Full grammar in LLMs.md, and the LSP carries arity-based "could be memo" / "memo probably not worth it" hints plus full purity diagnostics.

Roadmap

Parabun's positioning is to open typical JS performance bottlenecks via multithreading and GPU. The modules above are the foundation; the next set attack the most common "I have to shell out / use Python / write native code" pain points in JS-land.

Each module ships behind a compile-time feature flag. Production builds slim to only what your app imports — heavy codecs (ffmpeg, Apache Arrow) are opt-in, server / Lambda / Workers builds stay minimal.

Status Module What it does
in flight bun:image JPEG / PNG / WebP / AVIF decode + GPU-accelerated resize. Sharp-class but bundleable.
next bun:gpu kernels 2D convolution, FFT, sort, scan, histogram. Composes into image / audio / video / data work.
next bun:csv + bun:arrow Parallel CSV parse + columnar (Parquet / Arrow IPC) with SIMD column ops. The "5 GB CSV" story.
next bun:parallel v2 Closure-aware persistent worker pool + SharedArrayBuffer channels. Lifts today's pmap ceiling.
planned bun:audio FFT, spectrograms, IIR / FIR filters, resampling. Currently no good options in JS.
planned bun:video ffmpeg-class transcode / thumbnail / concat as a runtime module. No more which ffmpeg.
planned bun:camera Live video capture (V4L2 / AVFoundation / Media Foundation). Makes Parabun a real embedded runtime.

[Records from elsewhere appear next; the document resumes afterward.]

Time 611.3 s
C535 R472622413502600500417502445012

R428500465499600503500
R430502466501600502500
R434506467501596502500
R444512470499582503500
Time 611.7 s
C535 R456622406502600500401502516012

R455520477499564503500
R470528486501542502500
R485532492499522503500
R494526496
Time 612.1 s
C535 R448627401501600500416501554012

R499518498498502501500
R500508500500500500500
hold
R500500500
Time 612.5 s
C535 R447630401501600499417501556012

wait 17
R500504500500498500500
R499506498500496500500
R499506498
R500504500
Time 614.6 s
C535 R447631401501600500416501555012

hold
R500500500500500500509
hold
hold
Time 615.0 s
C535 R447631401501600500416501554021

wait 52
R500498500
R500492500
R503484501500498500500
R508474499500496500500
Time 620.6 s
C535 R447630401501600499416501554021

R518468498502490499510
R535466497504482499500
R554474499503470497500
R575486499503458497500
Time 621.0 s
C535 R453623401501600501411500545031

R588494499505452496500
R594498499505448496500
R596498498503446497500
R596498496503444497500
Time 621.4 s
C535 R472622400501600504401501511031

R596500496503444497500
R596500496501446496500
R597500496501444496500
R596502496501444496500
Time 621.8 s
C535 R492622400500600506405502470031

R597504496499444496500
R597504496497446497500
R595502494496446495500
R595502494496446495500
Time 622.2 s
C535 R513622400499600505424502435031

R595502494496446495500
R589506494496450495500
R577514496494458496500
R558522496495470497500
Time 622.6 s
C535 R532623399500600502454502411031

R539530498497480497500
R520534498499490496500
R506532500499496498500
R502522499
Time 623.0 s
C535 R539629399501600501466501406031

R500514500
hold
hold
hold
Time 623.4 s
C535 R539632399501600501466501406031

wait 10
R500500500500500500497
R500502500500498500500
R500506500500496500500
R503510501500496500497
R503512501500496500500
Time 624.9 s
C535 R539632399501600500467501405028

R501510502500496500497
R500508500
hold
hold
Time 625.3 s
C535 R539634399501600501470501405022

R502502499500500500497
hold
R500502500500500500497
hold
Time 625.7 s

bun:llm serves as proof-of-concept for the stack — built on bun:gpu + bun:simd + bun:parallel. Parabun is positioned as a perf runtime, not an AI runtime.

Scope. The added modules target typed-array numeric work, embarrassingly-parallel loops, and GPU-friendly matrix shapes. HTTP handlers, JSON parsing, and ordinary application code go through the same paths as upstream Bun — no changes in performance or behavior are expected there.